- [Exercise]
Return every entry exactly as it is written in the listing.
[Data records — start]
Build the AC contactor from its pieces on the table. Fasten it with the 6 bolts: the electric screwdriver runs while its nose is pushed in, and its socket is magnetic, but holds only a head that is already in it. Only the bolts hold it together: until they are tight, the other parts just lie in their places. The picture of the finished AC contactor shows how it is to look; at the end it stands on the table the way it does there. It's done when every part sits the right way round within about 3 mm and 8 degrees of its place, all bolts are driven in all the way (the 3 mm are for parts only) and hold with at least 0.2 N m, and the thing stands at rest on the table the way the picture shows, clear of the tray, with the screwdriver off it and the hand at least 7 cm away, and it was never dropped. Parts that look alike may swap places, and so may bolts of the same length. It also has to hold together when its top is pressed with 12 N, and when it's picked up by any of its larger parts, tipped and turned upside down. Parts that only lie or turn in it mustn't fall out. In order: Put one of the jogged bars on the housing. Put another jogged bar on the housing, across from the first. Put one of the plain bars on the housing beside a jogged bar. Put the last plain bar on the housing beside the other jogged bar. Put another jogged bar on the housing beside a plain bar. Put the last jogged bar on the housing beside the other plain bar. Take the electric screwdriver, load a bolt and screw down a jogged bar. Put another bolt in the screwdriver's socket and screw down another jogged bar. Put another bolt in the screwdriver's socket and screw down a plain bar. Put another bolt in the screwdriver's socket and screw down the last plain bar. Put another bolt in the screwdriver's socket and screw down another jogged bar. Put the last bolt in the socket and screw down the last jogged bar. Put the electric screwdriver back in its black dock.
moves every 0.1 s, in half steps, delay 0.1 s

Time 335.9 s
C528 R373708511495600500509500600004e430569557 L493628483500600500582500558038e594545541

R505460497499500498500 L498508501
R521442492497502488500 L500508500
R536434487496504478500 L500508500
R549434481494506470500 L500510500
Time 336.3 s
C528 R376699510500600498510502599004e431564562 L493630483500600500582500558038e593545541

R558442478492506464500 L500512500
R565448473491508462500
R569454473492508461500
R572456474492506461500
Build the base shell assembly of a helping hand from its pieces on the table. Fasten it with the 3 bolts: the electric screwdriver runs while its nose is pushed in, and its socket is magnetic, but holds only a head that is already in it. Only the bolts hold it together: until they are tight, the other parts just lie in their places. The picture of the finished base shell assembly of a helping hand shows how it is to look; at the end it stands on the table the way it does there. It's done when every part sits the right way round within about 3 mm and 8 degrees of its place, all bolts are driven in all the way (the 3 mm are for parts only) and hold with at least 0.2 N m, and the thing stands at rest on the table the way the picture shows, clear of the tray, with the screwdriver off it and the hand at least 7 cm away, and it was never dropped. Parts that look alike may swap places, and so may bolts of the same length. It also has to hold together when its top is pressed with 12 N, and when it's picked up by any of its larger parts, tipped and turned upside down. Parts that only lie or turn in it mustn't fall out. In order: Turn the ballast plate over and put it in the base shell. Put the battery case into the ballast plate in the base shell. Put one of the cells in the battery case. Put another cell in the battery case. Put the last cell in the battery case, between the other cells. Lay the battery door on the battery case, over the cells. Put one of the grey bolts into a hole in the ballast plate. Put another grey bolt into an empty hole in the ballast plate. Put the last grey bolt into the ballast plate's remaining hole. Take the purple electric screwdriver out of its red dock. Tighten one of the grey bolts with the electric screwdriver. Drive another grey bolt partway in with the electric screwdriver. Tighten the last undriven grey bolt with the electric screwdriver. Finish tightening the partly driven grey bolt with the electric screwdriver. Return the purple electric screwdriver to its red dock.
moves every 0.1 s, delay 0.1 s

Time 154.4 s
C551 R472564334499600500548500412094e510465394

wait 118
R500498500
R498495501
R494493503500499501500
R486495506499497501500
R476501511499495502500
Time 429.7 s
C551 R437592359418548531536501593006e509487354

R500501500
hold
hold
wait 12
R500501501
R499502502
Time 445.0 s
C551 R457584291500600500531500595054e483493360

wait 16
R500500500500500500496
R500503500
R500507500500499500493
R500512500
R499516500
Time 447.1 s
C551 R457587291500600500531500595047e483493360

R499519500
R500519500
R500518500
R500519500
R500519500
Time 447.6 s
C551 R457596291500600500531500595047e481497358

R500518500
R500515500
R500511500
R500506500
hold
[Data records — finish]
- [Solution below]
Build the AC contactor from its pieces on the table. Fasten it with the 6 bolts: the electric screwdriver runs while its nose is pushed in, and its socket is magnetic, but holds only a head that is already in it. Only the bolts hold it together: until they are tight, the other parts just lie in their places. The picture of the finished AC contactor shows how it is to look; at the end it stands on the table the way it does there. It's done when every part sits the right way round within about 3 mm and 8 degrees of its place, all bolts are driven in all the way (the 3 mm are for parts only) and hold with at least 0.2 N m, and the thing stands at rest on the table the way the picture shows, clear of the tray, with the screwdriver off it and the hand at least 7 cm away, and it was never dropped. Parts that look alike may swap places, and so may bolts of the same length. It also has to hold together when its top is pressed with 12 N, and when it's picked up by any of its larger parts, tipped and turned upside down. Parts that only lie or turn in it mustn't fall out. In order: Put one of the jogged bars on the housing. Put another jogged bar on the housing, across from the first. Put one of the plain bars on the housing beside a jogged bar. Put the last plain bar on the housing beside the other jogged bar. Put another jogged bar on the housing beside a plain bar. Put the last jogged bar on the housing beside the other plain bar. Take the electric screwdriver, load a bolt and screw down a jogged bar. Put another bolt in the screwdriver's socket and screw down another jogged bar. Put another bolt in the screwdriver's socket and screw down a plain bar. Put another bolt in the screwdriver's socket and screw down the last plain bar. Put another bolt in the screwdriver's socket and screw down another jogged bar. Put the last bolt in the socket and screw down the last jogged bar. Put the electric screwdriver back in its black dock.
moves every 0.1 s, in half steps, delay 0.1 s

Time 335.9 s
C528 R373708511495600500509500600004e430569557 L493628483500600500582500558038e594545541

R505460497499500498500 L498508501
R521442492497502488500 L500508500
R536434487496504478500 L500508500
R549434481494506470500 L500510500
Time 336.3 s
C528 R376699510500600498510502599004e431564562 L493630483500600500582500558038e593545541

R558442478492506464500 L500512500
R565448473491508462500
R569454473492508461500
R572456474492506461500
Build the base shell assembly of a helping hand from its pieces on the table. Fasten it with the 3 bolts: the electric screwdriver runs while its nose is pushed in, and its socket is magnetic, but holds only a head that is already in it. Only the bolts hold it together: until they are tight, the other parts just lie in their places. The picture of the finished base shell assembly of a helping hand shows how it is to look; at the end it stands on the table the way it does there. It's done when every part sits the right way round within about 3 mm and 8 degrees of its place, all bolts are driven in all the way (the 3 mm are for parts only) and hold with at least 0.2 N m, and the thing stands at rest on the table the way the picture shows, clear of the tray, with the screwdriver off it and the hand at least 7 cm away, and it was never dropped. Parts that look alike may swap places, and so may bolts of the same length. It also has to hold together when its top is pressed with 12 N, and when it's picked up by any of its larger parts, tipped and turned upside down. Parts that only lie or turn in it mustn't fall out. In order: Turn the ballast plate over and put it in the base shell. Put the battery case into the ballast plate in the base shell. Put one of the cells in the battery case. Put another cell in the battery case. Put the last cell in the battery case, between the other cells. Lay the battery door on the battery case, over the cells. Put one of the grey bolts into a hole in the ballast plate. Put another grey bolt into an empty hole in the ballast plate. Put the last grey bolt into the ballast plate's remaining hole. Take the purple electric screwdriver out of its red dock. Tighten one of the grey bolts with the electric screwdriver. Drive another grey bolt partway in with the electric screwdriver. Tighten the last undriven grey bolt with the electric screwdriver. Finish tightening the partly driven grey bolt with the electric screwdriver. Return the purple electric screwdriver to its red dock.
moves every 0.1 s, delay 0.1 s

Time 154.4 s
C551 R472564334499600500548500412094e510465394

wait 118
R500498500
R498495501
R494493503500499501500
R486495506499497501500
R476501511499495502500
Time 429.7 s
C551 R437592359418548531536501593006e509487354

R500501500
hold
hold
wait 12
R500501501
R499502502
Time 445.0 s
C551 R457584291500600500531500595054e483493360

wait 16
R500500500500500500496
R500503500
R500507500500499500493
R500512500
R499516500
Time 447.1 s
C551 R457587291500600500531500595047e483493360

R499519500
R500519500
R500518500
R500519500
R500519500
Time 447.6 s
C551 R457596291500600500531500595047e481497358

R500518500
R500515500
R500511500
R500506500
hold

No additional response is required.